Along a section of the pipeline 1 is a direct electrical heating cable (DEH cable)
3. The DEH cable 3 connects to the said section of the pipeline 1 in two locations
and provides that alternating electric current flows through the steel of the pipeline
1, between the said locations. At the locations of electric contact between the DEH
cable 3 and the steel of the pipeline 1, there is also contact to the ambient sea
water. Thus, some current will flow through the sea water, along the pipeline.
[0040] Between the DEH cable 3 and a power supply arranged on a floating installation 5
extends a power transmission cable 7. It is also known to provide power through a
power transmission cable 7 from an onshore location.
[0041] Fig. 2 is a perspective cutaway view of the pipeline 1. Onto the pipeline 1 there
are strapped one DEH cable 3 and two power transmission cables 7. This technique is
known in the art as
piggyback cabling. It should be noted that the power transmission cables 7 shown strapped onto
the pipeline 1 in Fig. 2 are not necessarily used to feed power to the DEH cable 3.
I.e. they may be used to feed other DEH cables than the one shown, or to feed other
subsea equipment.
[0042] On the steel section of the pipeline 1 there is arranged thermal insulation. This
reduces the heat loss to the ambient sea water when the steel is heated.
[0043] Fig. 3 is a schematic drawing showing a setup from the prior art, namely the patent
application publication
EP2166637. The drawing shows a power supply arrangement adapted to provide electric current
to a DEH cable arranged subsea, such as the DEH cable 3.
[0044] Fig. 4 is a modification of the drawing shown in Fig. 3, according to an embodiment
of the present invention. In this embodiment, the capacitor arrangement which is arranged
before the DEH cable 3, is arranged at a subsea location, close to the DEH cable 3.
As a result of this, a power transmission cable 7 is arranged between the DEH cable
3 and the other parts of the power supply. As illustrated in Fig. 1, the power transmission
cable 7 extends from a surface location (or an onshore location) down to the DEH cable
3.
[0045] Fig. 5 and Fig. 6 show two types of setup for a DEH assembly according to the present
invention. In these embodiments, as well as for additional embodiments to be described
later with reference to additional drawings, it is assumed a carbon steel pipeline
of 76,2 cm (30"), and power transmission cables of 52 kV. It should however be clear
to the person skilled in the art that the invention is not limited to these constraints.

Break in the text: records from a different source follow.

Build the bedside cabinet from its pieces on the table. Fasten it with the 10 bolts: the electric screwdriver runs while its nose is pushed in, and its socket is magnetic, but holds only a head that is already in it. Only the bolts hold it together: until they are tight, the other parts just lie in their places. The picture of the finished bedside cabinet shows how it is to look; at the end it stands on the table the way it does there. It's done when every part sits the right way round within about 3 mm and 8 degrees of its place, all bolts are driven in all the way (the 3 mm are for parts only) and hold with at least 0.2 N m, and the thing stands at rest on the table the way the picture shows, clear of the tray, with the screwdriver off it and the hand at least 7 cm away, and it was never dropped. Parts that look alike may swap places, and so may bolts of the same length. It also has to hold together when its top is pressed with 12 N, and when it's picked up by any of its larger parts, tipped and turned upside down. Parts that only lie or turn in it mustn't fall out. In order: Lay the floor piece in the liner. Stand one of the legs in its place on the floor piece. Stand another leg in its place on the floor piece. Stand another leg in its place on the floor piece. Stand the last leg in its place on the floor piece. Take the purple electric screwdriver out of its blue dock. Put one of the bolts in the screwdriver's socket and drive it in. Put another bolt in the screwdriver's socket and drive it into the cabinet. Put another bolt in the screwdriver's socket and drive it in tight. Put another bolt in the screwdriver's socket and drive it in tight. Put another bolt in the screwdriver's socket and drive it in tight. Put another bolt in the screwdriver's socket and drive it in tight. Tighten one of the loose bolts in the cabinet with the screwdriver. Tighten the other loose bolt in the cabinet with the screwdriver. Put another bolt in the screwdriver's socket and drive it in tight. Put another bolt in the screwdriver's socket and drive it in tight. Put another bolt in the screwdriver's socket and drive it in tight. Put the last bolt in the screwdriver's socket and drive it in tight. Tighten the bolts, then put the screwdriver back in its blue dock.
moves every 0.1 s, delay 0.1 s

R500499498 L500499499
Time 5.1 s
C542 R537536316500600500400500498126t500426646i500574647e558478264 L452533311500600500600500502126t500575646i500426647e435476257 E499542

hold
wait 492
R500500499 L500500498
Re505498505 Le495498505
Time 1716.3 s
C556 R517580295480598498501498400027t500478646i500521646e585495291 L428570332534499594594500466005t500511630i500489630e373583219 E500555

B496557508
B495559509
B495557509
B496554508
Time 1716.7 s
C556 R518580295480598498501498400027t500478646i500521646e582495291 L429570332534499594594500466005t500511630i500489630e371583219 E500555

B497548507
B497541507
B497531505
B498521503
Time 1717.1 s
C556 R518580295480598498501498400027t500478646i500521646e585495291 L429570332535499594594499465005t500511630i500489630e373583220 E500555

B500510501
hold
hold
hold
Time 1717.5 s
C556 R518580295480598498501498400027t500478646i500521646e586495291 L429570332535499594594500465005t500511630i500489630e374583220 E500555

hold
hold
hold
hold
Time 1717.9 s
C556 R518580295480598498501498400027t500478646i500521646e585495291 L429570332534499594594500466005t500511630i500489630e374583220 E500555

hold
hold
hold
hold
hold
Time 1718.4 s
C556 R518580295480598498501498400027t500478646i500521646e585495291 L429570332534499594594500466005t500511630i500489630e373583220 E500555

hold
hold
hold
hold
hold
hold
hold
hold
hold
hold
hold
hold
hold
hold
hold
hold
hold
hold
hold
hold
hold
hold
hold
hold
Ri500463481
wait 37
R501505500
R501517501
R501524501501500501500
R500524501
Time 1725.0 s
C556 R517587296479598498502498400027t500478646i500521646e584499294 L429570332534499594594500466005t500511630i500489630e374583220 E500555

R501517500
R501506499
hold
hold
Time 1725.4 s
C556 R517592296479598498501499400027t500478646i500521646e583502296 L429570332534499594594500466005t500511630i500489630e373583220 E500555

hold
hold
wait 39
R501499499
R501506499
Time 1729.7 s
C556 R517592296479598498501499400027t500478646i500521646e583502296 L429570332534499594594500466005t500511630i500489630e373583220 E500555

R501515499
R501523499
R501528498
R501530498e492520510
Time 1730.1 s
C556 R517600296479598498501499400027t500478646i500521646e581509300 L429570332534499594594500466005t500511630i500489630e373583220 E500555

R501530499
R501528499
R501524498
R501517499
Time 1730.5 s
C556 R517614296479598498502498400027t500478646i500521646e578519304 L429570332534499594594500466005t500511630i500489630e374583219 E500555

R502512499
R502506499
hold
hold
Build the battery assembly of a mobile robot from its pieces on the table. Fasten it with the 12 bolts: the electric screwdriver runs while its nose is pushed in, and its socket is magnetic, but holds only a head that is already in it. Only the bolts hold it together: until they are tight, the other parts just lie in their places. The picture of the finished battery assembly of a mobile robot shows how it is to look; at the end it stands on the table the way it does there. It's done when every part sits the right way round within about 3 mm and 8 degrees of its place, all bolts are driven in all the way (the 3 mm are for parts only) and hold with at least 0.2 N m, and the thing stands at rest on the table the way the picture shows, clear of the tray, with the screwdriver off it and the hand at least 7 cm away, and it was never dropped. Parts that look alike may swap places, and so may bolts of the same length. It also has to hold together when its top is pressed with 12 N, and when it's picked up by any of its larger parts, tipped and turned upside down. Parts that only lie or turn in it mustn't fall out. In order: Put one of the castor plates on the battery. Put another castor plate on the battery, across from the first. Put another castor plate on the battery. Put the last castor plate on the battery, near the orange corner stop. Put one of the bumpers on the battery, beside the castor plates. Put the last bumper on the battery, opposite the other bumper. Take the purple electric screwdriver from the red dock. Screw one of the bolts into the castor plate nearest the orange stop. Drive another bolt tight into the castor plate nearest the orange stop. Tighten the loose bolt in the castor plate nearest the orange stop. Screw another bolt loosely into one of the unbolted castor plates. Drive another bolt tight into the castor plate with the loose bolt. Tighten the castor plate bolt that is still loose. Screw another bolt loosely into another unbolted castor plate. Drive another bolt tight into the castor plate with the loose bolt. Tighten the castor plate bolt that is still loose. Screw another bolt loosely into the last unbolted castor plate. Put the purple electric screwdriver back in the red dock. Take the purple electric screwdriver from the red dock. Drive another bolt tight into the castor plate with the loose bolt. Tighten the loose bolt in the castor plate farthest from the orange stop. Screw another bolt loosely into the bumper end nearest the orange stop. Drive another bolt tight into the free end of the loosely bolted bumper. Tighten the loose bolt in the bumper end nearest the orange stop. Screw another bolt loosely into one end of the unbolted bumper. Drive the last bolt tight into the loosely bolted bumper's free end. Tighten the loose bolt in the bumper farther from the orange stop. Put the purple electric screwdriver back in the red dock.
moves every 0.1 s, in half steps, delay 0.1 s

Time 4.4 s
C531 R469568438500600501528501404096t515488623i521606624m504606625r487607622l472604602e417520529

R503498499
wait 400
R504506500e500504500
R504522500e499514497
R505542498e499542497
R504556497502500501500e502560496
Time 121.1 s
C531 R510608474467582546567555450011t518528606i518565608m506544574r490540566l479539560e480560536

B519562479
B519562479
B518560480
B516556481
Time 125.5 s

Thus the pipeline diameter may be smaller or larger, and power transmission cables
of higher or lower voltage may be employed, for instance 132 kV. In 2011 the upper
limit for electrical subsea connectors or penetrators recognized by the industry was
132 (145) kV, ref. Mecon DM 145 kV. Furthermore, the embodiments described herein
are not restricted to use at deep waters, such as 1000 to 2000 meters. However the
described embodiments according to the invention are well suited for such depths.
[0046] In the embodiment shown in Fig. 5, approximately 50 km of thermally insulated pipeline
1 is heated with a DEH assembly according to the invention. From a not shown power
supply, which for instance can be arranged on a floating installation or an onshore
facility, electric power is supplied through a power transmission cable 7. The power
transmission cable 7 has three separate conductors or phases (as indicated with the
three tilted lines schematically crossing the power transmission cable 7).
[0047] The three phase power transmission cable 7 connects to a power conditioning arrangement
100. In this embodiment, the power conditioning arrangement 100 comprises a capacitor
arrangement 110 and a transformer 120. To the power conditioning arrangement 100 a
DEH cable 3 is connected, which extends along the pipeline 1. The electric power delivered
by the power transmission cable 7 can be modified and/or compensated at the subsea
location to fit the inductive load of the DEH cable 3 (i.e. the DEH cable and the
connected pipeline). That is, in this embodiment the delivered power from the power
transmission cable 7 is, in the power conditioning arrangement 100, transformed as
a single phase load where the voltage level is decreased (current is increased) and
the power factor (cos ϕ) is adapted to suit an inductive load.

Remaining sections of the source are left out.